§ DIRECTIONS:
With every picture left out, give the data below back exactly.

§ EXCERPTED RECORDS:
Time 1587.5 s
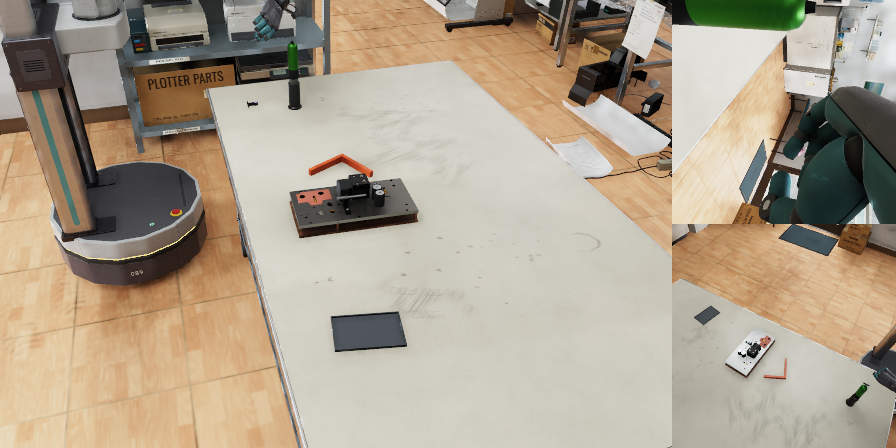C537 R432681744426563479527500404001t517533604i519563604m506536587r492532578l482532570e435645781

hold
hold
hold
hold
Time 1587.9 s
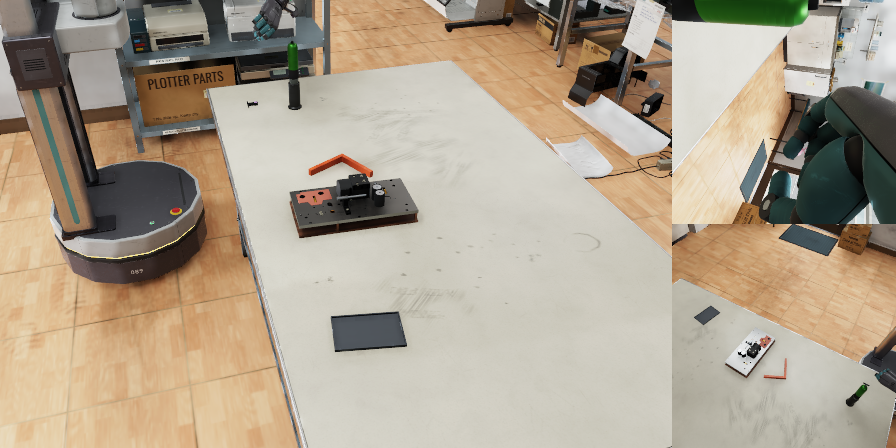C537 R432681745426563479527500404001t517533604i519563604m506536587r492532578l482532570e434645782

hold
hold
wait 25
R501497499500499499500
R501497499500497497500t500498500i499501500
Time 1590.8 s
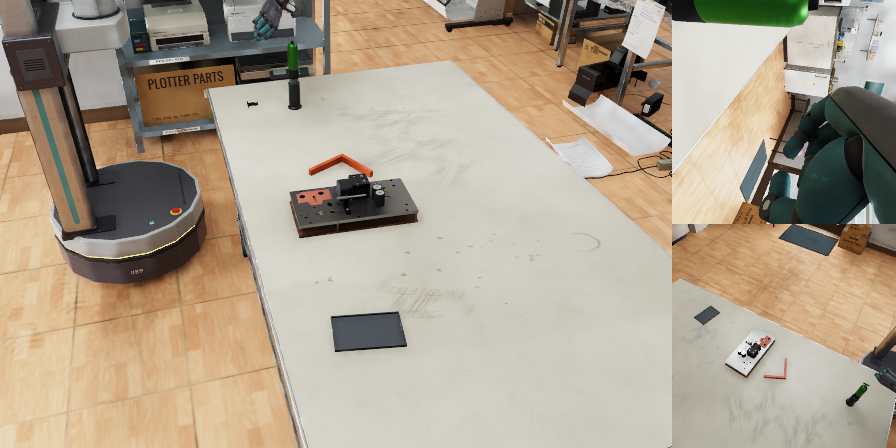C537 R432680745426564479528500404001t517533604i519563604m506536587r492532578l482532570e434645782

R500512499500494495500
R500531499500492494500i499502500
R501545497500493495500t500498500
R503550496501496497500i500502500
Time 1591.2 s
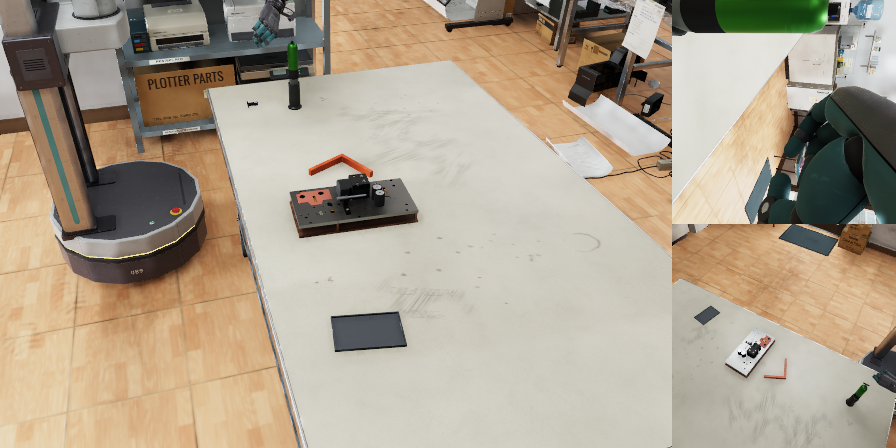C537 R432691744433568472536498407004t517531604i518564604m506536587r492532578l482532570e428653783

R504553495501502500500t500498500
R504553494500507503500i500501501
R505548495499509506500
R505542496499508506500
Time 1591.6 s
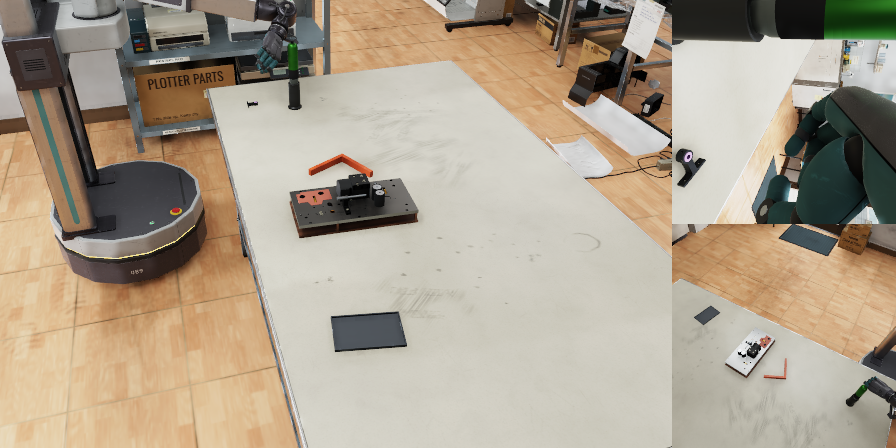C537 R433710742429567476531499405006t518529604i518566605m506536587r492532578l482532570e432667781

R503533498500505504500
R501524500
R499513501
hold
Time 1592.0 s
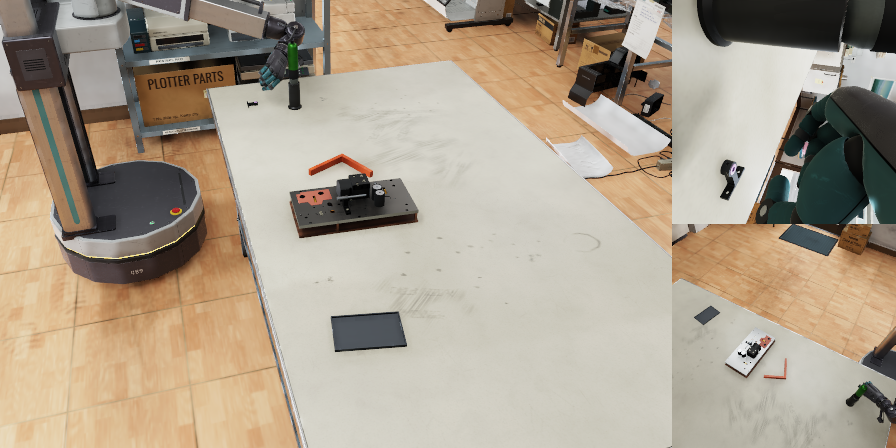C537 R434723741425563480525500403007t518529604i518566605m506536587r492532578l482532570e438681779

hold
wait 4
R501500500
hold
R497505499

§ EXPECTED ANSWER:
Time 1587.5 s
C537 R432681744426563479527500404001t517533604i519563604m506536587r492532578l482532570e435645781

hold
hold
hold
hold
Time 1587.9 s
C537 R432681745426563479527500404001t517533604i519563604m506536587r492532578l482532570e434645782

hold
hold
wait 25
R501497499500499499500
R501497499500497497500t500498500i499501500
Time 1590.8 s
C537 R432680745426564479528500404001t517533604i519563604m506536587r492532578l482532570e434645782

R500512499500494495500
R500531499500492494500i499502500
R501545497500493495500t500498500
R503550496501496497500i500502500
Time 1591.2 s
C537 R432691744433568472536498407004t517531604i518564604m506536587r492532578l482532570e428653783

R504553495501502500500t500498500
R504553494500507503500i500501501
R505548495499509506500
R505542496499508506500
Time 1591.6 s
C537 R433710742429567476531499405006t518529604i518566605m506536587r492532578l482532570e432667781

R503533498500505504500
R501524500
R499513501
hold
Time 1592.0 s
C537 R434723741425563480525500403007t518529604i518566605m506536587r492532578l482532570e438681779

hold
wait 4
R501500500
hold
R497505499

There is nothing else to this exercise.